Performance of what is essentially just an HTTP server is relatively easy to test as a whole. Simply set up the server with the configuration and data you want to test against in the given scenario, fire it up and point your favorite HTTP benchmarking tool at it. But, when things are not as fast as you’d expect, it’s actually really hard to find the source of the problem — did we hit some performance limit in the OS, are the disks overloaded, do we have a bug in the code, or, even worse, is the code just plain slow?

Unit testing has become a de facto standard in our industry, and I’ve been very happy with adopting it for this project, as I’m easily able to rule out most bugs in the code — if there is a bug, it’s probably my own logic that’s the problem, not the code itself. Unit testing does however not provide us with a clear picture of just how fast our code actually is, even though some frameworks do hint at the execution time of a single test, so it’s not really useful for figuring out if and what code is slow.

Last week I ran into a problem, where I actually needed to know how fast pieces was executing, and even though a bit of C++ code like below can easily handle this for simple scenarios, consistently checking performance was becoming a greater and greater pain in my ass as I was trying to optimize my way out of the problem, not to mention that it looked like crap to have this sprinkled all over my code.

struct timeval timeStart,
                timeEnd;
gettimeofday(&timeStart, NULL);

// Slow code goes here.

gettimeofday(&timeEnd, NULL);

std::cout << "This effing slow piece of code took "
          << ((timeEnd.tv_sec - timeStart.tv_sec) * 1000000 + timeEnd.tv_usec - timeStart.tv_usec))
          << " us to execute."
          << std::endl;

After a few hours of working like this, I finally decided to draw some inspiration from the testing guys. When writing tests, you start out by testing the smallest bits of your code in a lot of little unit tests and the proceed to testing the larger and larger spans of the code as a whole in integration tests. The following two examples illustrate the process pretty well with the first being a unit test of the constructor of the class Workspace and the latter being an integration test of the classes Workspace and Consumer:

TEST(Workspace, Constructor_SizePositive_Succeeds)
{
    ASSERT_NO_THROW({
        Workspace someWorkspace(1024);
    });
}

..

TEST(Consumer, Constructor_WorkspaceValid_Succeeds)
{
    ASSERT_NO_THROW({
        Workspace someWorkspace(1024);
        Consumer someConsumer(someWorkspace);
    })
}

Some might recognize the syntax, as it’s the way you write tests using Google’s excellent C++ testing framework, googletest. I decided to adopt this approach; knowing exactly how fast each of the little bits of your code is, and how fast they are when acting together, provides a lot of knowledge for debugging performance problems without cluttering your actual code with more or less beautiful profiling snippets.

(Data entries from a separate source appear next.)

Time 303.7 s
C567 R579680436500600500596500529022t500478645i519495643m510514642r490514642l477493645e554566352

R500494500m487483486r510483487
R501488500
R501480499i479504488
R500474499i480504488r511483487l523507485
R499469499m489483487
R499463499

A solution — or close enough

The result is a simple C++ benchmarking framework called hayai (it’s what Google translates “fast” to in Japanese.) You can find the source code on GitHub. If you’re familiar with the googletest framework, you should feel right at home using hayai — in fact, the code for the framework is heavily inspired by googletest in its current incarnation, so even extending it should be an easy ordeal.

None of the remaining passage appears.